None of the people with physical access are individually responsible, and they should have a deep bench of advice and context to draw from.
I'm not an IT Operations guy, but as a dev I always thought it was exciting when the IT guys had in their shoulders the destiny of the firm. I must be exciting.
Most teams that handle incidents have well documented incident plans and playbooks. When something major happens you are mostly executing the plan (which has been designed and tested). There are always gotchas that require additional attention / hands but the general direction is usually clear.
> Well-managed companies blame processes rather than people
I feel like this just obfuscates the fact that individuals are ultimately responsible, and allows subpar employees to continue existing at an organization when their position could be filled by a more qualified employee. (Not talking about this Facebook incident in particular, but as a generalisation: not attributing individual fault allows faulty employees to thrive at the expense of more qualified ones).
> this just obfuscates the fact that individuals are ultimately responsible
in critical systems, you design for failure. if your organizational plan for personnel failure is that no one ever makes a mistake, that's a bad organization that will forever have problems.
this goes by many names, like the swiss cheese model[0]. its not that workers get to be irresponsible, but that individuals are responsible only for themselves, and the organization is the one responsible for itself.
This isn't what I'm saying, though. The thought I'm trying to express is that if no individual accountability is done, it allows employees who are not as good at their job (read: sloppy) to continue to exist in positions which could be better occupied by employees who are better at their job (read: more diligent).
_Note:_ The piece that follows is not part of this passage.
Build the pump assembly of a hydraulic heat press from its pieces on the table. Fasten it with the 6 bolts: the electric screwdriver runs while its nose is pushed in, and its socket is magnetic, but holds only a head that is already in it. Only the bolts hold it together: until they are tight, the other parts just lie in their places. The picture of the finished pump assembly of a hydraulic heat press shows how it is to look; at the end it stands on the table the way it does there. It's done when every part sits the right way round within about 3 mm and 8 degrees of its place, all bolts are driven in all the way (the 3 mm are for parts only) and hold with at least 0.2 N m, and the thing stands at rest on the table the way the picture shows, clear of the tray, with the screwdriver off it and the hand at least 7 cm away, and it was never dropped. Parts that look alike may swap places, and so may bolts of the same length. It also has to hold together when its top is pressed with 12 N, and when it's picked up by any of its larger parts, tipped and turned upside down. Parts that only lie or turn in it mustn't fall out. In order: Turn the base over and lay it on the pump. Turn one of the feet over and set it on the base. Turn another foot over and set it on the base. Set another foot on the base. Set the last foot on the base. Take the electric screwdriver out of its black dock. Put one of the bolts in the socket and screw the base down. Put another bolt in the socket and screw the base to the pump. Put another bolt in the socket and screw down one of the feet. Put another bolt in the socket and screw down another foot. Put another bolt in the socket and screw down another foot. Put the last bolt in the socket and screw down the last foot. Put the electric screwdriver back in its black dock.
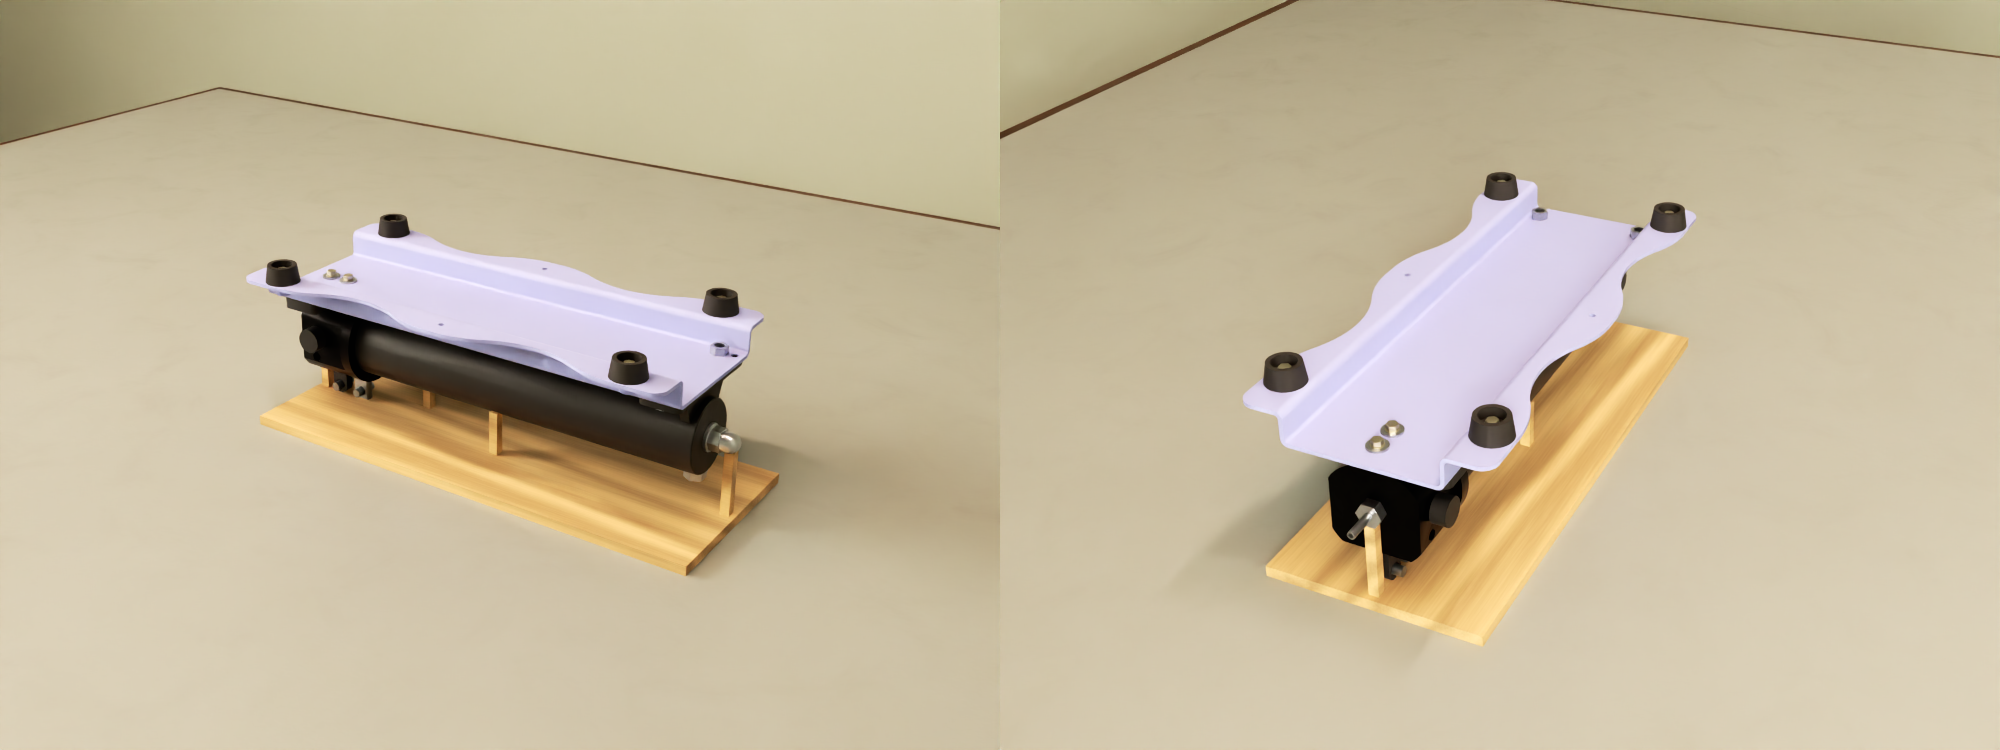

The difference between having someone who always triple-checks every parameter they input, versus someone who never double-checks and just wings it. Sure, the person who triple-checks will make mistakes, but less than the other person. This is the issue I'm trying to get at.
If someone is sloppy and not willing to change he should be shown the door, but not because he caused outage but because he is sloppy.
People who operate systems under fear tend to do stupid things like covering up innocent actions (deleting logs), keep information instead of sharing it etc. Very few can operate complex systems for long time without doing mistake. Organization where the spirit is "oh, outage, someone is going to pay for that" wiil never be attractive to good people, will have hard time adapting to changes and to adopt new tech.
> The difference between having someone who always triple-checks every parameter they input, versus someone who never double-checks and just wings it. Sure, the person who triple-checks will make mistakes, but less than the other person. This is the issue I'm trying to get at.
If you rely on someone triple-checking, you should improve your processes. You need better automation/rollback/automated testing to catch things. Eventually only intentional failure should be the issue (or you'll discover interesting new patterns that should be protected against)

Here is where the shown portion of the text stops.